DOC-4837 tidied text and examples

andy-stark-redis · andy-stark-redis · commit 194273e21b10 · 2025-02-25T12:43:14.000Z
diff --git a/content/develop/clients/jedis/vecsearch.md b/content/develop/clients/jedis/vecsearch.md
@@ -34,9 +34,6 @@ to generate the vector embeddings to store and index with Redis Query Engine.
 
 ## Initialize
 
-Install [`jedis`]({{< relref "/develop/clients/jedis" >}}) if you
-have not already done so.
-
 If you are using [Maven](https://maven.apache.org/), add the following
 dependencies to your `pom.xml` file:
 
@@ -83,6 +80,33 @@ import java.util.List;
 import ai.djl.huggingface.tokenizers.HuggingFaceTokenizer;
 ```
 
+## Define a helper method
+
+Our embedding model represents the vectors as an array of `long` integer values,
+but Redis Query Engine expects the vector components to be `float` values.
+Also, when you store vectors in a hash object, you must encode the vector
+array as a `byte` string. To simplify this situation, we declare a helper
+method `longsToFloatsByteString()` that takes the `long` array that the
+embedding model returns, converts it to an array of `float` values, and
+then encodes the `float` array as a `byte` string:
+
+```java
+public static byte[] longsToFloatsByteString(long[] input) {
+    float[] floats = new float[input.length];
+    for (int i = 0; i < input.length; i++) {
+        floats[i] = input[i];
+    }
+
+    byte[] bytes = new byte[Float.BYTES * floats.length];
+    ByteBuffer
+        .wrap(bytes)
+        .order(ByteOrder.LITTLE_ENDIAN)
+        .asFloatBuffer()
+        .put(floats);
+    return bytes;
+}
+```
+
 ## Create a tokenizer instance
 
 We will use the
@@ -136,8 +160,7 @@ SchemaField[] schema = {
             Map.of(
                 "TYPE", "FLOAT32",
                 "DIM", 768,
-                "DISTANCE_METRIC", "L2",
-                "INITIAL_CAP", 3
+                "DISTANCE_METRIC", "L2"
             )
         )
         .build()
@@ -151,29 +174,6 @@ jedis.ftCreate("vector_idx",
 );
 ```
 
-## Define a helper method
-
-The embedding model represents the vectors as an array of `long` integer values,
-but Redis Query Engine expects the vector components to be `float` values.
-Also, when you store vectors in a hash object, you must encode the vector
-array as a `byte` string. To simplify this situation, we declare a helper
-method `longsToFloatsByteString()` that takes the `long` array that the
-embedding model returns, converts it to an array of `float` values, and
-then encodes the `float` array as a `byte` string:
-
-```java
-public static byte[] longsToFloatsByteString(long[] input) {
-    float[] floats = new float[input.length];
-    for (int i = 0; i < input.length; i++) {
-        floats[i] = input[i];
-    }
-
-    byte[] bytes = new byte[Float.BYTES * floats.length];
-    ByteBuffer.wrap(bytes).order(ByteOrder.LITTLE_ENDIAN).asFloatBuffer().put(floats);
-    return bytes;
-}
-```
-
 ## Add data
 
 You can now supply the data objects, which will be indexed automatically
@@ -182,31 +182,33 @@ you use the `doc:` prefix specified in the index definition.
 
 Use the `encode()` method of the `sentenceTokenizer` object
 as shown below to create the embedding that represents the `content` field.
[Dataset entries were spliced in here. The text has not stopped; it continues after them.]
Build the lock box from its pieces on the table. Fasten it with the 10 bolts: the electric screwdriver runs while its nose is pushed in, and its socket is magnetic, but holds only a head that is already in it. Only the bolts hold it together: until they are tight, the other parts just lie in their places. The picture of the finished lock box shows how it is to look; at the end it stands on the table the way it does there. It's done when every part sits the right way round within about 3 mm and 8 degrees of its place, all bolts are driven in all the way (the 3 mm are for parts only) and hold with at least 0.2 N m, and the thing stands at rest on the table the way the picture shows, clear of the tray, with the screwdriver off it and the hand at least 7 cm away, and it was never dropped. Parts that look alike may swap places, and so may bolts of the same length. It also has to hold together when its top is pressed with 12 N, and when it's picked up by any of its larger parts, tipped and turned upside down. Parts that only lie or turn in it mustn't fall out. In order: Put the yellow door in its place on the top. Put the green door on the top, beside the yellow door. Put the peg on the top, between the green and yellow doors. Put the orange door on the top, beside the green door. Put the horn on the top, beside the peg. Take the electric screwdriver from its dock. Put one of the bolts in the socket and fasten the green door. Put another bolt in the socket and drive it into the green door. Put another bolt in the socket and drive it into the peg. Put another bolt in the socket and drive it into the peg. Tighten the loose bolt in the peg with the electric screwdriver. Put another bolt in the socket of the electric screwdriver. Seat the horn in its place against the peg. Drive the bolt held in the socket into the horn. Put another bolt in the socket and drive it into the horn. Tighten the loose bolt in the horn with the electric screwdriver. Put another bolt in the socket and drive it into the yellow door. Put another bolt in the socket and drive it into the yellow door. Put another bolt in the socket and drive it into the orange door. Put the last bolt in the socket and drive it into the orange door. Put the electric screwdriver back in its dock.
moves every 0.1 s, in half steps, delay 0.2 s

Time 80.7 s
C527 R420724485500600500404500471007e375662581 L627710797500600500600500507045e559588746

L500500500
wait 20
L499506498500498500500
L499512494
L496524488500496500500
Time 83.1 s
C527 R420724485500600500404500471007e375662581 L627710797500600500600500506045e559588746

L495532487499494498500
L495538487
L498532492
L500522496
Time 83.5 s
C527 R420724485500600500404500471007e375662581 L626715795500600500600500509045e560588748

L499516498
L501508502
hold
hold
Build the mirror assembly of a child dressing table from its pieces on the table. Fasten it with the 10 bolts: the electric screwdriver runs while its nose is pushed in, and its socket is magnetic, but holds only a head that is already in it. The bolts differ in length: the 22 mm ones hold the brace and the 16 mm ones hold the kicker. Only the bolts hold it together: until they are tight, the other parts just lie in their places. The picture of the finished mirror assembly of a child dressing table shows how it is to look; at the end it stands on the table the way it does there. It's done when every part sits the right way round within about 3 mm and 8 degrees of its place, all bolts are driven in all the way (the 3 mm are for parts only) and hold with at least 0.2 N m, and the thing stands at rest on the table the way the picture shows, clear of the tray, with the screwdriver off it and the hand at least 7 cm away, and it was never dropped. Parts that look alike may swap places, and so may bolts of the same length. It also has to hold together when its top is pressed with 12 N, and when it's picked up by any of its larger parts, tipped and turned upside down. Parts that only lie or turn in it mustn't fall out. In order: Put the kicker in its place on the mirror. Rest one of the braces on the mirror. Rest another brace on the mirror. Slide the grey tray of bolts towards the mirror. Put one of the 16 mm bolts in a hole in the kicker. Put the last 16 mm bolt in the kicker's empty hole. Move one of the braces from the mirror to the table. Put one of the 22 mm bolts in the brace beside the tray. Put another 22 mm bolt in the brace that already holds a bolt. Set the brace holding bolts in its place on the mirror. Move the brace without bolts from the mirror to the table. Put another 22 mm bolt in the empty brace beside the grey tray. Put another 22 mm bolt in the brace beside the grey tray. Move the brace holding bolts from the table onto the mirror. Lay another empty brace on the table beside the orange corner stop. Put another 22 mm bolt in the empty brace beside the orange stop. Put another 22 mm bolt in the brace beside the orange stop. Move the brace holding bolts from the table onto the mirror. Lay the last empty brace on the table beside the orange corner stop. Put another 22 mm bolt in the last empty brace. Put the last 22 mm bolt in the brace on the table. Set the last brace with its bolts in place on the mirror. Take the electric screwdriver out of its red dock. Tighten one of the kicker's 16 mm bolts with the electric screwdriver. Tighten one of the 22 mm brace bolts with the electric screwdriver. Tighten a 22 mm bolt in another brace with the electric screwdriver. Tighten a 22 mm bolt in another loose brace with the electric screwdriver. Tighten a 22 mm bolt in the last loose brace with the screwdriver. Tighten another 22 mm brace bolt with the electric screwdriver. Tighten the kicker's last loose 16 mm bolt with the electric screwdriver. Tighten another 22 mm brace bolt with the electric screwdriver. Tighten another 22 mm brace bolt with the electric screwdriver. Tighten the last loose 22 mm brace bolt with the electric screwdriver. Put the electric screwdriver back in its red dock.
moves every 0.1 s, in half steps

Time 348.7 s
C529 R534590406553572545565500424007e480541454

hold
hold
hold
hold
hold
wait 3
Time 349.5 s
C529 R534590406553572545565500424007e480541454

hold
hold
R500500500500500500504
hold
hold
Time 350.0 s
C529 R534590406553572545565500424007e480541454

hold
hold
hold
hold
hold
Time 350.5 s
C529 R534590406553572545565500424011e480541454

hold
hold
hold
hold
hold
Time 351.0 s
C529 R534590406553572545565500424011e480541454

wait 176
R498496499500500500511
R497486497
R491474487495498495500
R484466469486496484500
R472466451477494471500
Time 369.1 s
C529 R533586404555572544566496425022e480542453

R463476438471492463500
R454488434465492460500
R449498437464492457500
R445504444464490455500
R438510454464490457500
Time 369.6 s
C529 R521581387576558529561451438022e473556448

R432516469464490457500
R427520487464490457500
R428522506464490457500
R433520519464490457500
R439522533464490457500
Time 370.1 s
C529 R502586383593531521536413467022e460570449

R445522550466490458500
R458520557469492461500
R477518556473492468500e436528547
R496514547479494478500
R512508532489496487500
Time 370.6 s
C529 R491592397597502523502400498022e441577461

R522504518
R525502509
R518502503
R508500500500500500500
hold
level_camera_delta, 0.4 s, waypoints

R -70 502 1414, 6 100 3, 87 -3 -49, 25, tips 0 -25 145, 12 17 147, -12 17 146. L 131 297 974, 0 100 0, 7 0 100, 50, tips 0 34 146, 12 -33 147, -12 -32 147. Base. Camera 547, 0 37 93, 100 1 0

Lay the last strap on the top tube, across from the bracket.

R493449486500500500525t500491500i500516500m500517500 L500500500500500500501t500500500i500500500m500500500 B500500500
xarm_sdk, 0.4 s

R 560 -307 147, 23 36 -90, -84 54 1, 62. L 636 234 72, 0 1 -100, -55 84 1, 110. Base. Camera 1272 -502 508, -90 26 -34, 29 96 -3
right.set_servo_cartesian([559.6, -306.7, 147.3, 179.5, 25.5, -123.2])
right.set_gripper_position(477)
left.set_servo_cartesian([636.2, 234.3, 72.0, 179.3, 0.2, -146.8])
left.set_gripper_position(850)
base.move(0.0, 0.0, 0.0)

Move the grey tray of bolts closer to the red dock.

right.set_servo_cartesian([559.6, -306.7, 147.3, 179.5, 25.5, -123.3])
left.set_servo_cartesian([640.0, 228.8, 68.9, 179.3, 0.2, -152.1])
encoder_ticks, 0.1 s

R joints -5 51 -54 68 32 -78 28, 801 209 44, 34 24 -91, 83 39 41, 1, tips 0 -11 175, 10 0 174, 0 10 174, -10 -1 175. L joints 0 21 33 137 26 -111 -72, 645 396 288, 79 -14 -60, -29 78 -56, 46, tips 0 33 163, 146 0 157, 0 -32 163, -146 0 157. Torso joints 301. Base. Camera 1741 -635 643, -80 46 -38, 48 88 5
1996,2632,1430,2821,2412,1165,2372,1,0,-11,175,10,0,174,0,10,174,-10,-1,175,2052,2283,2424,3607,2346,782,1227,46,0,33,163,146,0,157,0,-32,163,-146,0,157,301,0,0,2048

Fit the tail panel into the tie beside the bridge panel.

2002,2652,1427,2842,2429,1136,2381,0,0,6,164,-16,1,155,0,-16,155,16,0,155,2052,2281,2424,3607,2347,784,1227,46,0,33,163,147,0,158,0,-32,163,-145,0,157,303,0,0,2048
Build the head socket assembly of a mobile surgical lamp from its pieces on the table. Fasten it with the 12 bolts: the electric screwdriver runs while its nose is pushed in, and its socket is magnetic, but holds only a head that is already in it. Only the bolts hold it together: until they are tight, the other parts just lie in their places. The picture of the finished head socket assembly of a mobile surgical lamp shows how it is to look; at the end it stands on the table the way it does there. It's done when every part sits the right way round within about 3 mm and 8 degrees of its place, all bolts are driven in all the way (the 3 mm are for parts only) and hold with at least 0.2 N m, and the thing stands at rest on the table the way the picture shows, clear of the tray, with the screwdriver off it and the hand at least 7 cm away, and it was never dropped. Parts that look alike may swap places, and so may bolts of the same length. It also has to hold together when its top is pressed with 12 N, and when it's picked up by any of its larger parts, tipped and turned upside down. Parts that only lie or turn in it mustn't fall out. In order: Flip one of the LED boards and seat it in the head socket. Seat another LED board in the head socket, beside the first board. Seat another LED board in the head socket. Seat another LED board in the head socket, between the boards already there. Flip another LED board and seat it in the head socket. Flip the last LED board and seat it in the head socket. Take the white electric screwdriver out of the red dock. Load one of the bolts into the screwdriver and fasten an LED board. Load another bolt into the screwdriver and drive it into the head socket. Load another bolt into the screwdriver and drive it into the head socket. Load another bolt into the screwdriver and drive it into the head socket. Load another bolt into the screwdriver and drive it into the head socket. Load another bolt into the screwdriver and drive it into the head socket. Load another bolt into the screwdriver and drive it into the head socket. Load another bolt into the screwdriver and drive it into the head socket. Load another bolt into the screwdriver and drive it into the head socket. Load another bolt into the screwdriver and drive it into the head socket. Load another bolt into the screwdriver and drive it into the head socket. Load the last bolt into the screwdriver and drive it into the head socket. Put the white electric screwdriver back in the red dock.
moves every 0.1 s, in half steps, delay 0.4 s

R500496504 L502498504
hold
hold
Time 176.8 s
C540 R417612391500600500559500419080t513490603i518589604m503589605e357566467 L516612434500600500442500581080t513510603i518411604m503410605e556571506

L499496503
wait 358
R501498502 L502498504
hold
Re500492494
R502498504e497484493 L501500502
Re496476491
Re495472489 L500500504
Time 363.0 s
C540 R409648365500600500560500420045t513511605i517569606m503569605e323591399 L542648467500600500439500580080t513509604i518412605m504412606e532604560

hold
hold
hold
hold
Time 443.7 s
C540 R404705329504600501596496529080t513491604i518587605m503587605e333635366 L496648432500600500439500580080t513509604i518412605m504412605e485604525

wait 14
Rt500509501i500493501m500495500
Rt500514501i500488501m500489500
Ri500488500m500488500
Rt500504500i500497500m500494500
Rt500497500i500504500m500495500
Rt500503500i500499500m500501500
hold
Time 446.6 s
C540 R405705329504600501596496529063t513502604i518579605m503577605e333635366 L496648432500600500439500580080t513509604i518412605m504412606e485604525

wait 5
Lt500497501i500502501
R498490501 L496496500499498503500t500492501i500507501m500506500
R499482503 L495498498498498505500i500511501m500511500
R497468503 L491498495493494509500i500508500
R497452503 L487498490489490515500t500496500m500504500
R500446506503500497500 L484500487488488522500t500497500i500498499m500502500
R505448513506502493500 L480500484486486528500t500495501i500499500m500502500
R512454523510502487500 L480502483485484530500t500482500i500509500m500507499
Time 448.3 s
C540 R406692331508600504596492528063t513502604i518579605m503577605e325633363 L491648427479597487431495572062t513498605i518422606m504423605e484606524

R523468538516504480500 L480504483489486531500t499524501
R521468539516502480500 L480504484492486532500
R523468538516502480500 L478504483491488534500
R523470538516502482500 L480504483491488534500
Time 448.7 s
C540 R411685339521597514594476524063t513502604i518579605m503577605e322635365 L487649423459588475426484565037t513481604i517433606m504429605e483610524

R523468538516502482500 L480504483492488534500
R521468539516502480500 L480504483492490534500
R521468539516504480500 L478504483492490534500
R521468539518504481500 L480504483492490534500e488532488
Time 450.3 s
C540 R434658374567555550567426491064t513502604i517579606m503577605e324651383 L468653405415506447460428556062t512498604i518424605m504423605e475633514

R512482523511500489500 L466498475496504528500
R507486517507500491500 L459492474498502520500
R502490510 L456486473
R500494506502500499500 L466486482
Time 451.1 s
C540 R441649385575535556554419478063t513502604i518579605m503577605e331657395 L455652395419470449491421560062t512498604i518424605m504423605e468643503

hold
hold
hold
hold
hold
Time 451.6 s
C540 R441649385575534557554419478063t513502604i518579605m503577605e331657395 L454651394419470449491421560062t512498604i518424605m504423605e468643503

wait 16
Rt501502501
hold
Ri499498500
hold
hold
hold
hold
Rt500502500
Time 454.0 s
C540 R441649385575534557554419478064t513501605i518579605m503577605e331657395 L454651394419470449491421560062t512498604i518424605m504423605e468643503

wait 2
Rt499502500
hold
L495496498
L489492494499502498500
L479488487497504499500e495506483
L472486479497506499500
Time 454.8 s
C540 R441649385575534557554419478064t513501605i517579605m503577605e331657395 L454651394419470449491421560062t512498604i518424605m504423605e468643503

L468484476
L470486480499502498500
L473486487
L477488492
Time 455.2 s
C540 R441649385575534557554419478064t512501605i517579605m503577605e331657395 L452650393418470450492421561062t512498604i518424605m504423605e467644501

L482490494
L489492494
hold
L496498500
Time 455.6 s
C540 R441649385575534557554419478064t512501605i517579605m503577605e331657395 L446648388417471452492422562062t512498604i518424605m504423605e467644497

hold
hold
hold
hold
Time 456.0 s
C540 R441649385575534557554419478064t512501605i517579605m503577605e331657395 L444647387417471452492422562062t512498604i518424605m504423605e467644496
-The `getIds()` method that follows the `encode()` call obtains the vector
+The `getIds()` method that follows `encode()` obtains the vector
 of `long` values which we then convert to a `float` array stored as a `byte`
-string. Use the `byte` string representation when you are indexing hash
-objects (as we are here), but use the default list of `float` for JSON objects.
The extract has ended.